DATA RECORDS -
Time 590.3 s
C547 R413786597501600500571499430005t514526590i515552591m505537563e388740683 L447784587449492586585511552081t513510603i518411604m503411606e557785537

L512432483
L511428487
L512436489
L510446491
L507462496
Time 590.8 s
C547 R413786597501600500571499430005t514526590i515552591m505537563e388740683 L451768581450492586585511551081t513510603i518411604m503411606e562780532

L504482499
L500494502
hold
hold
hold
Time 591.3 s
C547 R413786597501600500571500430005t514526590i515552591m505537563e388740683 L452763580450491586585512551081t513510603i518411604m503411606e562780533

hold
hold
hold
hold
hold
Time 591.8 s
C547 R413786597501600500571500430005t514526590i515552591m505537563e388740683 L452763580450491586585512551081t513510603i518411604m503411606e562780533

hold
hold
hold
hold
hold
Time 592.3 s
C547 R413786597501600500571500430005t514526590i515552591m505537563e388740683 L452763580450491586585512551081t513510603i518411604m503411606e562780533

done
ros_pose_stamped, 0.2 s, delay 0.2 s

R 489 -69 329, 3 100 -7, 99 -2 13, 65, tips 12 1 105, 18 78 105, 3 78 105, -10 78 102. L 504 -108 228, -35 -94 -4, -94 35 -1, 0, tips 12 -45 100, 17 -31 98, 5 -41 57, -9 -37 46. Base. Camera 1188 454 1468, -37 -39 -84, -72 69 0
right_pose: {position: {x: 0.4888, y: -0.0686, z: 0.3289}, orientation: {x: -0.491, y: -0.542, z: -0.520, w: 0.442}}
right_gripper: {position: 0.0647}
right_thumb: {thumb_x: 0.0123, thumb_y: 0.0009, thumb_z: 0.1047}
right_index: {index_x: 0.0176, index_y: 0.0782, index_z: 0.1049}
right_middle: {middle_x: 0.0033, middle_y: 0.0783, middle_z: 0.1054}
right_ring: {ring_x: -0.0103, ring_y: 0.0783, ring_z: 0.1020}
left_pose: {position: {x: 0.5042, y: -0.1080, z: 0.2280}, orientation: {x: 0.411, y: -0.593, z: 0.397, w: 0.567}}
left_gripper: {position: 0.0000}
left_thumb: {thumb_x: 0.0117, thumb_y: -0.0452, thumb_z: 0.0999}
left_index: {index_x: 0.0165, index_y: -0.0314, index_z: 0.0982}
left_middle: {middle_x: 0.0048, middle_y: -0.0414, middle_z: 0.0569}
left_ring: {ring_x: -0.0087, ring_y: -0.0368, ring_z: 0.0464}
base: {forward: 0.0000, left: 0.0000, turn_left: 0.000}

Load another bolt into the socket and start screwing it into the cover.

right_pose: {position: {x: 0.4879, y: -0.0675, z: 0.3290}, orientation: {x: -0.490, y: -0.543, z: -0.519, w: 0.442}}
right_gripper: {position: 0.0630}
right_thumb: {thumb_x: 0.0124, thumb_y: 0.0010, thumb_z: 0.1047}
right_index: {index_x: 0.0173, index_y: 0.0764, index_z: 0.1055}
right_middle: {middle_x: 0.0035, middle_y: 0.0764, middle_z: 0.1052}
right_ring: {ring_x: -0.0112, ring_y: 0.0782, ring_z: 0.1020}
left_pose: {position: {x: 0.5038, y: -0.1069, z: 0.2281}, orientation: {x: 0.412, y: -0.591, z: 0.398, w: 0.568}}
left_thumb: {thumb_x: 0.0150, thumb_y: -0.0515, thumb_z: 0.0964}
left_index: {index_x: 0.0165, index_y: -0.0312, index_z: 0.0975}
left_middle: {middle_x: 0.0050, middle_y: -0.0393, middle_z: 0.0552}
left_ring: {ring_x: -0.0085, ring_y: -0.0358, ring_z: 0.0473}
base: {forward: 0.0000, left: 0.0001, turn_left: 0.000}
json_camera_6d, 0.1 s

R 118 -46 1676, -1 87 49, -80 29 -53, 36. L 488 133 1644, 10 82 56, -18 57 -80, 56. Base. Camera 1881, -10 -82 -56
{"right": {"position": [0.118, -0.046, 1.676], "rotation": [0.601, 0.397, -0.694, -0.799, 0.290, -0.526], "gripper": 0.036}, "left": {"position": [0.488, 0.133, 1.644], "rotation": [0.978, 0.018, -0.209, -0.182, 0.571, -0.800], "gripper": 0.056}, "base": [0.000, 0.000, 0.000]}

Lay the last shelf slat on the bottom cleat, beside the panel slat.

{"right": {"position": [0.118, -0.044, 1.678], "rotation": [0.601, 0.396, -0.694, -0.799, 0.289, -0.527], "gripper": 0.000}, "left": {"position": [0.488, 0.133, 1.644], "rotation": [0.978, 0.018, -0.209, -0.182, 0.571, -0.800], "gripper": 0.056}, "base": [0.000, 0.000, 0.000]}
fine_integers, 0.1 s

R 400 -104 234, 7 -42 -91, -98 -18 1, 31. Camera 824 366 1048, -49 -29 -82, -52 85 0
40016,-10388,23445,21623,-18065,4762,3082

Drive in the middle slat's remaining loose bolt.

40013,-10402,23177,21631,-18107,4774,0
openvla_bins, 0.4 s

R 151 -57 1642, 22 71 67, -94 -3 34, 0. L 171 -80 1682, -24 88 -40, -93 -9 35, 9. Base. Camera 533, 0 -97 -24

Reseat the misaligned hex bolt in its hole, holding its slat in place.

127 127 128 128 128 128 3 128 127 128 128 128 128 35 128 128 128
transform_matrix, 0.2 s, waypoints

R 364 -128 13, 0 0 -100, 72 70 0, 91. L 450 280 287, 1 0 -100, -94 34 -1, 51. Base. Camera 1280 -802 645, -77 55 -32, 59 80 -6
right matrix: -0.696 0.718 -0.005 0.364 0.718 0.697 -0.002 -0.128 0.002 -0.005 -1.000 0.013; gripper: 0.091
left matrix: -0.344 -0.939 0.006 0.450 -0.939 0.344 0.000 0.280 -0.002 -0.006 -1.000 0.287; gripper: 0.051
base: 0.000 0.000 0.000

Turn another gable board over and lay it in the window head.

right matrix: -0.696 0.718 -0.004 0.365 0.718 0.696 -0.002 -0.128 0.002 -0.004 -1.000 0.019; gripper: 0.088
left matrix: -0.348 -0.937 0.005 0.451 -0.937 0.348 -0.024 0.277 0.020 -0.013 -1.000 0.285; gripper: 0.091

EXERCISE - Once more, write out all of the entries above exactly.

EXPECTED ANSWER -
Time 590.3 s
C547 R413786597501600500571499430005t514526590i515552591m505537563e388740683 L447784587449492586585511552081t513510603i518411604m503411606e557785537

L512432483
L511428487
L512436489
L510446491
L507462496
Time 590.8 s
C547 R413786597501600500571499430005t514526590i515552591m505537563e388740683 L451768581450492586585511551081t513510603i518411604m503411606e562780532

L504482499
L500494502
hold
hold
hold
Time 591.3 s
C547 R413786597501600500571500430005t514526590i515552591m505537563e388740683 L452763580450491586585512551081t513510603i518411604m503411606e562780533

hold
hold
hold
hold
hold
Time 591.8 s
C547 R413786597501600500571500430005t514526590i515552591m505537563e388740683 L452763580450491586585512551081t513510603i518411604m503411606e562780533

hold
hold
hold
hold
hold
Time 592.3 s
C547 R413786597501600500571500430005t514526590i515552591m505537563e388740683 L452763580450491586585512551081t513510603i518411604m503411606e562780533

done
ros_pose_stamped, 0.2 s, delay 0.2 s

R 489 -69 329, 3 100 -7, 99 -2 13, 65, tips 12 1 105, 18 78 105, 3 78 105, -10 78 102. L 504 -108 228, -35 -94 -4, -94 35 -1, 0, tips 12 -45 100, 17 -31 98, 5 -41 57, -9 -37 46. Base. Camera 1188 454 1468, -37 -39 -84, -72 69 0
right_pose: {position: {x: 0.4888, y: -0.0686, z: 0.3289}, orientation: {x: -0.491, y: -0.542, z: -0.520, w: 0.442}}
right_gripper: {position: 0.0647}
right_thumb: {thumb_x: 0.0123, thumb_y: 0.0009, thumb_z: 0.1047}
right_index: {index_x: 0.0176, index_y: 0.0782, index_z: 0.1049}
right_middle: {middle_x: 0.0033, middle_y: 0.0783, middle_z: 0.1054}
right_ring: {ring_x: -0.0103, ring_y: 0.0783, ring_z: 0.1020}
left_pose: {position: {x: 0.5042, y: -0.1080, z: 0.2280}, orientation: {x: 0.411, y: -0.593, z: 0.397, w: 0.567}}
left_gripper: {position: 0.0000}
left_thumb: {thumb_x: 0.0117, thumb_y: -0.0452, thumb_z: 0.0999}
left_index: {index_x: 0.0165, index_y: -0.0314, index_z: 0.0982}
left_middle: {middle_x: 0.0048, middle_y: -0.0414, middle_z: 0.0569}
left_ring: {ring_x: -0.0087, ring_y: -0.0368, ring_z: 0.0464}
base: {forward: 0.0000, left: 0.0000, turn_left: 0.000}

Load another bolt into the socket and start screwing it into the cover.

right_pose: {position: {x: 0.4879, y: -0.0675, z: 0.3290}, orientation: {x: -0.490, y: -0.543, z: -0.519, w: 0.442}}
right_gripper: {position: 0.0630}
right_thumb: {thumb_x: 0.0124, thumb_y: 0.0010, thumb_z: 0.1047}
right_index: {index_x: 0.0173, index_y: 0.0764, index_z: 0.1055}
right_middle: {middle_x: 0.0035, middle_y: 0.0764, middle_z: 0.1052}
right_ring: {ring_x: -0.0112, ring_y: 0.0782, ring_z: 0.1020}
left_pose: {position: {x: 0.5038, y: -0.1069, z: 0.2281}, orientation: {x: 0.412, y: -0.591, z: 0.398, w: 0.568}}
left_thumb: {thumb_x: 0.0150, thumb_y: -0.0515, thumb_z: 0.0964}
left_index: {index_x: 0.0165, index_y: -0.0312, index_z: 0.0975}
left_middle: {middle_x: 0.0050, middle_y: -0.0393, middle_z: 0.0552}
left_ring: {ring_x: -0.0085, ring_y: -0.0358, ring_z: 0.0473}
base: {forward: 0.0000, left: 0.0001, turn_left: 0.000}
json_camera_6d, 0.1 s

R 118 -46 1676, -1 87 49, -80 29 -53, 36. L 488 133 1644, 10 82 56, -18 57 -80, 56. Base. Camera 1881, -10 -82 -56
{"right": {"position": [0.118, -0.046, 1.676], "rotation": [0.601, 0.397, -0.694, -0.799, 0.290, -0.526], "gripper": 0.036}, "left": {"position": [0.488, 0.133, 1.644], "rotation": [0.978, 0.018, -0.209, -0.182, 0.571, -0.800], "gripper": 0.056}, "base": [0.000, 0.000, 0.000]}

Lay the last shelf slat on the bottom cleat, beside the panel slat.

{"right": {"position": [0.118, -0.044, 1.678], "rotation": [0.601, 0.396, -0.694, -0.799, 0.289, -0.527], "gripper": 0.000}, "left": {"position": [0.488, 0.133, 1.644], "rotation": [0.978, 0.018, -0.209, -0.182, 0.571, -0.800], "gripper": 0.056}, "base": [0.000, 0.000, 0.000]}
fine_integers, 0.1 s

R 400 -104 234, 7 -42 -91, -98 -18 1, 31. Camera 824 366 1048, -49 -29 -82, -52 85 0
40016,-10388,23445,21623,-18065,4762,3082

Drive in the middle slat's remaining loose bolt.

40013,-10402,23177,21631,-18107,4774,0
openvla_bins, 0.4 s

R 151 -57 1642, 22 71 67, -94 -3 34, 0. L 171 -80 1682, -24 88 -40, -93 -9 35, 9. Base. Camera 533, 0 -97 -24

Reseat the misaligned hex bolt in its hole, holding its slat in place.

127 127 128 128 128 128 3 128 127 128 128 128 128 35 128 128 128
transform_matrix, 0.2 s, waypoints

R 364 -128 13, 0 0 -100, 72 70 0, 91. L 450 280 287, 1 0 -100, -94 34 -1, 51. Base. Camera 1280 -802 645, -77 55 -32, 59 80 -6
right matrix: -0.696 0.718 -0.005 0.364 0.718 0.697 -0.002 -0.128 0.002 -0.005 -1.000 0.013; gripper: 0.091
left matrix: -0.344 -0.939 0.006 0.450 -0.939 0.344 0.000 0.280 -0.002 -0.006 -1.000 0.287; gripper: 0.051
base: 0.000 0.000 0.000

Turn another gable board over and lay it in the window head.

right matrix: -0.696 0.718 -0.004 0.365 0.718 0.696 -0.002 -0.128 0.002 -0.004 -1.000 0.019; gripper: 0.088
left matrix: -0.348 -0.937 0.005 0.451 -0.937 0.348 -0.024 0.277 0.020 -0.013 -1.000 0.285; gripper: 0.091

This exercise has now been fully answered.